Improving Care After Inherited Cancer Testing
Purpose
The IMPACT Study seeks to refine and evaluate the effectiveness of interventions on improving guideline-adherent cancer risk management (CRM) and family communication (FC) of genetic test results for individuals with a documented pathogenic/likely pathogenic (P/LP) variant, and FC of family cancer history for individuals with a variant of uncertain significance (VUS) in an inherited cancer gene.
Conditions
- Inherited Cancer Syndrome
- Prostate Cancer
- Colorectal Cancer
- Endometrial Cancer
- Breast Cancer
Eligibility
- Eligible Ages
- Over 18 Years
- Eligible Genders
- All
- Accepts Healthy Volunteers
- Yes
Criteria
Randomized Controlled Trial Eligibility: All trial participants will be autonomous adults
who are capable of participating in the study
Inclusion Criteria:
- English-speaking men and women aged 18 years or older
- Not adopted (i.e., have information about their biological relatives)
- Have access to internet and a computer, tablet, or smartphone
- Documented pathogenic/likely pathogenic variant in an inherited cancer gene that has
CRM guidelines listed in the National Comprehensive Cancer Network (NCCN)
Genetic/Familial Panel focused on Breast, Ovarian, and Pancreatic or Colorectal
cancers
- Must meet at least one of the following criteria:
- Intervention A (GeneSHARE) criteria: Have at least one at-risk adult, living
relative who either:
- has not been told about the genetic test result by the participant
- has not had their own genetic testing
- Intervention B (LivingLabReport) criteria: Are non-adherent (i.e., either
undertreatment or overtreatment) to at least one of the current NCCN CRM
guidelines or if currently adherent, require ongoing cancer screening
VUS Pilot Study Eligibility: All VUS pilot study participants will be autonomous adults
who are capable of participating in the study. Eligibility criteria include:
- English-speaking men and women aged 18 years or older
- Not adopted (i.e., have information about their biological relatives)

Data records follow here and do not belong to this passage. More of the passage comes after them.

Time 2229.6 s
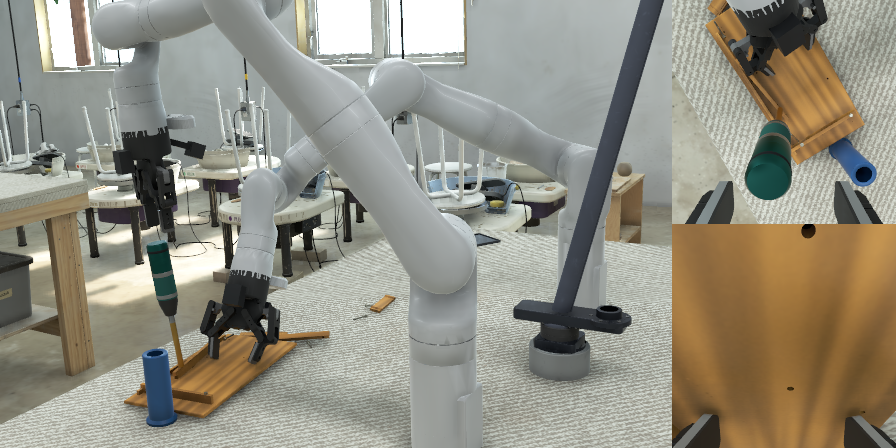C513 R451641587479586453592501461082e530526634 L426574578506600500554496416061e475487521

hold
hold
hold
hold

- Have access to internet and a computer, tablet, or smartphone
- Documented VUS in an inherited cancer gene
Study Design
- Phase
- N/A
- Study Type
- Interventional
- Allocation
- Randomized
- Intervention Model
- Parallel Assignment
- Primary Purpose
- Prevention
- Masking
- None (Open Label)
Arm Groups
Arm | Description | Assigned Intervention |
---|---|---|
Experimental GeneSHARE |
Access to GeneSHARE, a web-based toolkit including interactive and narrative components to enhance FC of genetic test results. |
|
Experimental LivingLabReport |
Access to LivingLabReport, a website containing multiple resources including a summary of the patient's genetic test results, condition-specific information, recommended CRM, and information on accessing CRM services. |
|
Active Comparator Standard-of-care |
Receive standard-of-care from their treating healthcare provider. |
|
Experimental Variants of Uncertain Significance (VUS) Pilot Study |
Participants are provided access to VUS educational resources including video and written education and assistance for speaking with family members. |
|
Recruiting Locations
Nashville, Tennessee 37212
Anne Weidner, MPH
615-875-2444
More Details
- Status
- Recruiting
- Sponsor
- Vanderbilt-Ingram Cancer Center
Detailed Description
Through recruitment of a racially, geographically, and socioeconomically diverse sample of patients, we will achieve the following aims: 1. Evaluate factors associated with access to genetic risk assessment, counseling, and testing services. 2. Conduct a randomized controlled trial to assess the effectiveness of interventions on improving guideline-adherent CRM and FC of genetic test results among individuals with a P/LP variant in an inherited cancer gene. 3. Conduct a pilot study to assess the effectiveness of an intervention on improving FC of family cancer history among individuals with a VUS in an inherited cancer gene. 4. Create and pilot an adaptive intervention to tailor resources to promote CRM and FC. 5. Document and compare multiple implementation outcomes across the different interventions to maximize their effectiveness and improve reach to underserved populations.